Doesn't firefox provides the same protection? I am not dismissing chrome I am just curious if the malware/phishing protection is the same. I thought they both used the same API.
Not sure about their malware/phishing blocking. (IIRC it wasn't on by default in firefox in the last version I used.)
Firefox has many security issues Chrome doesn't have (tab isolation by process is #1, but "devotes a lot more effort/resources to security" is generally true, too -- Chrome just has vastly more resources than Firefox, and spends them on a smaller number of platforms).
Chrome = HSTS. Cert pinning. Dealing with bad SSL cert failures correctly (i.e. not letting users simply click to accept...)
Also, Chrome led the way on auto-update of browsers, which is one of the biggest improvements in the real world. Chrome also got good security wins through their own PDF handler and Flash, vs. the Adobe stuff. I think Chrome also did "click to run" by default on more other plugins (Java) earlier, although I haven't payed as much attention to that (client-side java is basically an abomination now, generally.)
Most of those are not actually software security features, but rather policy differences between Mozilla and Google. Those that aren't policy decision, are either not security features, or is features not implemented first in chrome (through chrome was first using it in default installation). Chrome get a half point regarding tab isolation.
Tab isolation by process is something between a security feature and a vulnerability mitigation feature, through I would likely call it a vulnerability mitigation feature. It doesn't do anything to prevent exploits, but it does prevent further exploits once a vulnerability has been exploited. Still its a nice thing to have (like insurance after the house has burned down) and is something Firefox should implement.
HSTS is nice, and now included by default in most browsers (chrome, firefox, opera). Personally, using noscript, security aware firefox people have had HSTS before firefox 2 was release. That is 2 years before chrome existed. It also exist in https-everywhere.
Regarding Cert pinning, I can't say I am a fan. Its a whitelist approach to security, where Google decide who is important enough to be privileged for improved security. Chrome was aware about the scaling issue from the begining, and has improved the situation by the Cert pinning extension RFC draft. Once/if it get finalized and more security professionals go through it, it will be interesting to see how it scales, what corner cases there is, and if the caching effect will come back and haunt people.
As for the rest... Chrome led the way of auto-update without first informing the user, while Firefox poped up a request for update. In real world security, this is an improvement because the user can't be trusted with deciding if the program shall update. Google has acknowledge that this only a useful feature on windows/Apple, and has this disabled on linux, assuming because a linux user can be trusted with the decision about updating. This is not a software difference between firefox and chrome, but rather a policy difference between Google and Mozilla.

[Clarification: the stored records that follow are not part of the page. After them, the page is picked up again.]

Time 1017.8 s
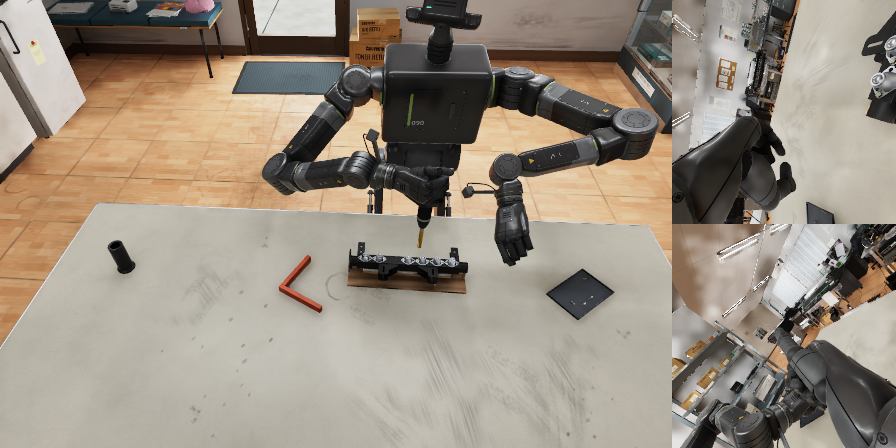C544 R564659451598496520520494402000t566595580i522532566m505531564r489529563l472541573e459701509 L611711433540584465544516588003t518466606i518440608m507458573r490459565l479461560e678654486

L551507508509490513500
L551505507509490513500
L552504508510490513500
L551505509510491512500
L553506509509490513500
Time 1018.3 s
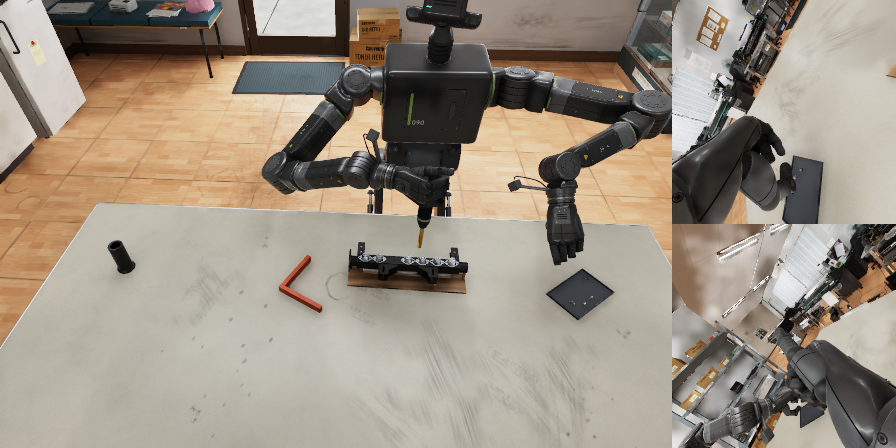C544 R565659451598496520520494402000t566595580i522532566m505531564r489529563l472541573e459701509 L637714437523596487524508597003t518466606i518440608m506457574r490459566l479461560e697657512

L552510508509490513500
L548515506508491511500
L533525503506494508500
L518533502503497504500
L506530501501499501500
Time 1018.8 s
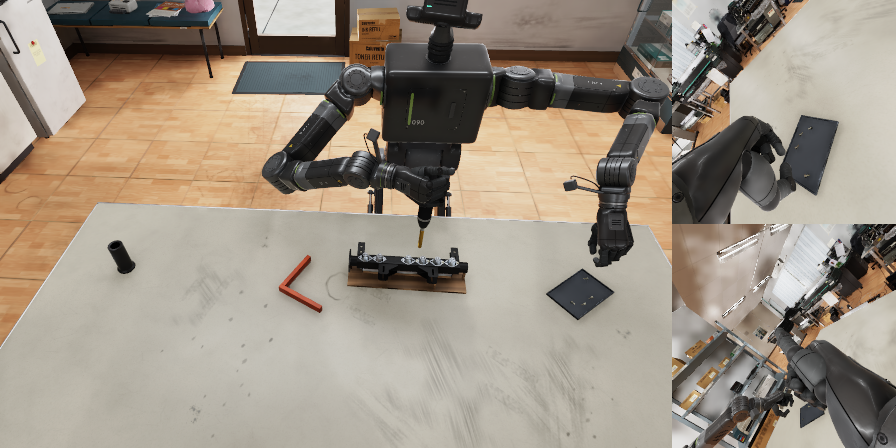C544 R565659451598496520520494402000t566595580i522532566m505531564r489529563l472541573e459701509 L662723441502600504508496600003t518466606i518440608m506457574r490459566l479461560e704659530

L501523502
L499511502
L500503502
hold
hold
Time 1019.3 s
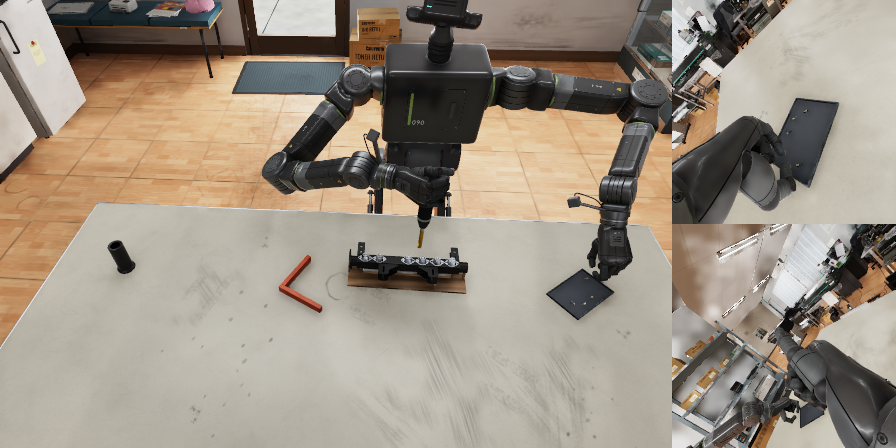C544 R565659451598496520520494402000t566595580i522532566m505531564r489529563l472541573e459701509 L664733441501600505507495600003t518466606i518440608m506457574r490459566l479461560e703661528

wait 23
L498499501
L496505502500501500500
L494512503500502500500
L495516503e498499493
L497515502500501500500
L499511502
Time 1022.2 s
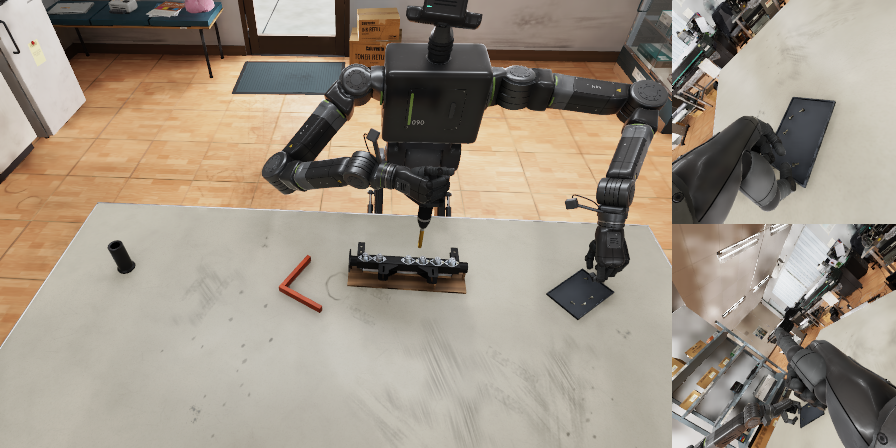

And to comment the last features, PDF and Flash. Google has not written their own Flash handler. They have however bundled it with chrome and thus made sure its updated. This is something Firefox simply can't do thanks to license costs, which mean its mostly a difference between Google and Mozilla as organizations rather than a software improvement of Chrome. I am not sure if the same is true regarding PDF.
Yes, Firefox uses Google's Safe Browsing blacklist of malware and phishing sites. So the "credit" probably goes as much to the safe browsing team at Google as those working on Chrome (or Firefox).